Dataverse should run fine with only the Java Runtime Environment (JRE) installed, but installing the Java Development Kit (JDK) is recommended so that useful tools for troubleshooting production environments are available. We recommend using Oracle JDK or OpenJDK.

The Oracle JDK can be downloaded from http://www.oracle.com/technetwork/java/javase/downloads/index.html

On a RHEL/CentOS, install OpenJDK (devel version) using yum:

# yum install java-1.8.0-openjdk-devel

If you have multiple versions of Java installed, Java 8 should be the default when java is invoked from the command line. You can test this by running java -version.

On RHEL/CentOS you can make Java 8 the default with the alternatives command, having it prompt you to select the version of Java from a list:

# alternatives --config java

If you don’t want to be prompted, here is an example of the non-interactive invocation:

# alternatives --set java /usr/lib/jvm/jre-1.8.0-openjdk.x86_64/bin/java

Payara

Payara 5.2020.2 is recommended. Newer versions might work fine.

Installing Payara

Note: The Dataverse installer need not be run as root, and it is recommended that Payara not run as root either. We suggest the creation of a “dataverse” service account for this purpose:

# useradd dataverse
  • Download and install Payara (installed in /usr/local/payara5 in the example commands below):

    # wget https://github.com/payara/Payara/releases/download/payara-server-5.2020.2/payara-5.2020.2.zip
    # unzip payara-5.2020.2.zip
    # mv payara5 /usr/local
    

If you intend to install and run Payara under a service account (and we hope you do), chown -R the Payara hierarchy to root to protect it but give the service account access to the below directories:

  • Set service account permissions:

    # chown -R root:root /usr/local/payara5
    # chown dataverse /usr/local/payara5/glassfish/lib
    # chown -R dataverse:dataverse /usr/local/payara5/glassfish/domains/domain1
    

After installation, you may chown the lib/ directory back to root; the installer only needs write access to copy the JDBC driver into that directory.
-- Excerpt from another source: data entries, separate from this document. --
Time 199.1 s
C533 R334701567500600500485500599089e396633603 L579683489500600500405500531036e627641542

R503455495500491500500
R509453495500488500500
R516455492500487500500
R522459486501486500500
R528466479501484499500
  • Change from -client to -server under <jvm-options>-client</jvm-options>:

    # vim /usr/local/payara5/glassfish/domains/domain1/config/domain.xml
    

This recommendation comes from http://www.c2b2.co.uk/middleware-blog/glassfish-4-performance-tuning-monitoring-and-troubleshooting.php among other places.

Launching Payara on System Boot

The Dataverse installation script will start Payara if necessary, but you may find the following scripts helpful to launch Payara start automatically on boot. They were originally written for Glassfish but have been adjusted for Payara.

  • This Systemd file may be serve as a reference for systems using Systemd (such as RHEL/CentOS 7 or Ubuntu 16+)
  • This init script may be useful for RHEL/CentOS 6 or Ubuntu >= 14 if you’re using a Payara service account, or
  • This Payara init script may be helpful if you’re just going to run Payara as root (not recommended).

It is not necessary for Payara to be running before you execute the Dataverse installation script; it will start Payara for you.

Please note that you must run Payara in an English locale. If you are using something like LANG=de_DE.UTF-8, ingest of tabular data will fail with the message “RoundRoutines:decimal separator no in right place”.

Also note that Payara may utilize more than the default number of file descriptors, especially when running batch jobs such as harvesting. We have increased ours by adding ulimit -n 32768 to our Payara init script. On operating systems which use systemd such as RHEL or CentOS 7, file descriptor limits may be increased by adding a line like LimitNOFILE=32768 to the systemd unit file. You may adjust the file descriptor limits on running processes by using the prlimit utility:

# sudo prlimit --pid pid --nofile=32768:32768

PostgreSQL

Installing PostgreSQL

Version 9.6 is strongly recommended because it is the version developers and QA test with:

# yum install -y https://download.postgresql.org/pub/repos/yum/reporpms/EL-7-x86_64/pgdg-redhat-repo-latest.noarch.rpm
# yum makecache fast
# yum install -y postgresql96-server
# /usr/pgsql-9.6/bin/postgresql96-setup initdb
# /usr/bin/systemctl start postgresql-9.6
# /usr/bin/systemctl enable postgresql-9.6

The above steps are specific to RHEL/CentOS 7. For RHEL/CentOS 8 you must install Postgres 10 or higher:

# yum install -y https://download.postgresql.org/pub/repos/yum/reporpms/EL-8-x86_64/pgdg-redhat-repo-latest.noarch.rpm
# yum makecache fast
# yum install -y postgresql10-server
# /usr/pgsql-10/bin/postgresql-10-setup initdb
# systemctl start postgresql-10
# systemctl enable postgresql-10

Note that the Dataverse installer includes its own Postgres JDBC driver. If you choose to install the newest version of Postgres (12 as of this writing), you may need to grab a current JDBC driver from https://jdbc.postgresql.org/download.html before launching the install script.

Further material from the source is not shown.